The use of Python in Veles goes beyond the “gluing code”. For example, IPython (now Jupyter), a data visualization and analysis tool, can output data from a Veles cluster. Samsung hopes that the status of open source will help stimulate further product development, as well as porting under Windows and Mac OS X.
Brainstorm

The
Brainstorm project was developed by graduate students from IDSIA (
Institute Dalle Molle for Artificial Intelligence ), a Swiss institute. It was created “in order to make neural networks of deep learning faster, more flexible and more interesting.” There is already support for various recurrent neural networks, for example, LSTM.

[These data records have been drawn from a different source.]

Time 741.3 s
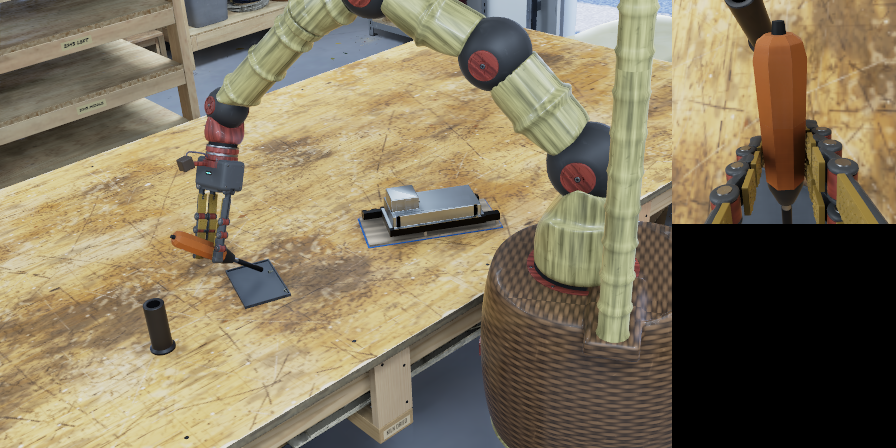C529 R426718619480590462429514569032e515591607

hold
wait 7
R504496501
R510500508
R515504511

Brainstorm uses Python to implement two “handlers” —the data management API: one for processor computing using the Numpy library, and the other for using video cards with CUDA. Most of the work is done in Python scripts, so do not expect a luxurious front-end interface, unless you screw something in your own. But the authors have far-reaching plans to “learn lessons from earlier open source projects” and use “new design elements compatible with various platforms and computing backends.”
mlpack 2

Many machine learning projects use
mlpack , written in the C ++ library, created in 2011 and designed to “scale, speed up and simplify use.” You can deploy mlpack to perform quick-work operations of the “black box” type using the cache of files executed via the command line, and for more complex jobs using the C ++ API.

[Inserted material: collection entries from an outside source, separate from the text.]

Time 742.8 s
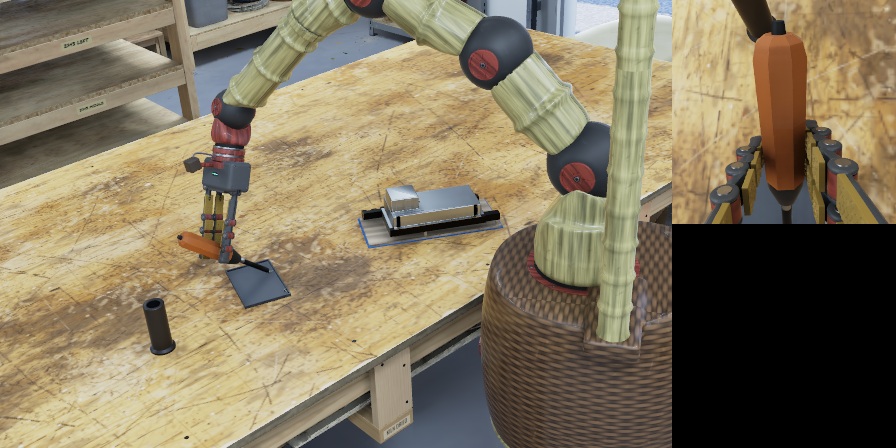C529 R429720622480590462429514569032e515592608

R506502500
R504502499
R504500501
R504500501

In mlpack 2.0 a lot of work was done on refactoring and introducing new algorithms, processing, accelerating and getting rid of inefficient old algorithms. For example, for native functions generating random numbers C ++ 11, the Boost library generator was excluded.
One of the old drawbacks of mlpack is the lack of binding for any other language, except C ++. Therefore, programmers writing in these other languages ​​cannot use mlpack until someone rolls out the appropriate wrapper. Support for
MATLAB has been added, but such projects benefit most when they are directly useful in mainstream environments where machine learning is used.
Marvin

Another relatively fresh product.
Marvin is a neural network framework created by the Princeton Vision Group. It is based on just a few files written in C ++ and the CUDA framework. Despite the minimalism of the code, Marvin comes with a good number of
pre-trained models that can be used with proper citation and implemented using pull requests, like the project code itself.
Neon

The Nervana company creates a hardware and software platform for deep learning. And as an open source project, it offers the
Neon framework. With the help of plug-ins, it can perform heavy calculations on processors, video cards or hardware created by Nervana.

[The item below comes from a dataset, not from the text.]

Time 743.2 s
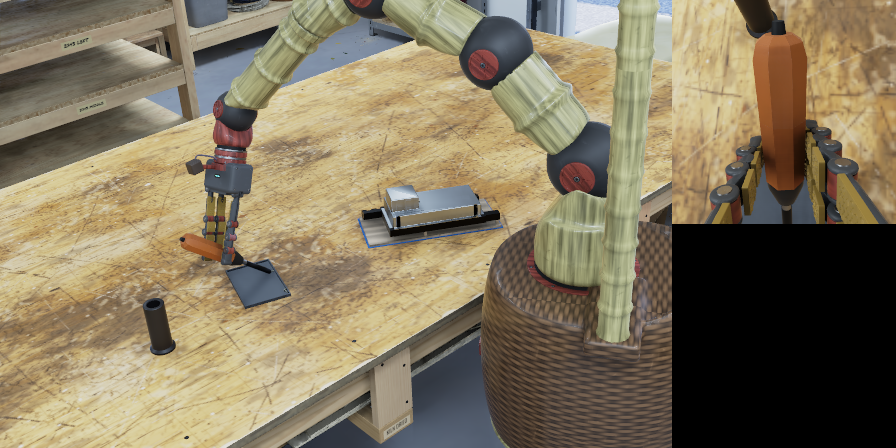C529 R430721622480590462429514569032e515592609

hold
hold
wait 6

Neon is written in Python, with several pieces in C ++ and assembly language. So if you are doing a scientific work in Python, or using some other framework with Python binding, you can immediately use Neon.
In conclusion, I would like to say that of course this is not all popular frameworks. Surely a dozen of your favorite instruments are found in your bins. Feel free to share your findings in the comments to this article.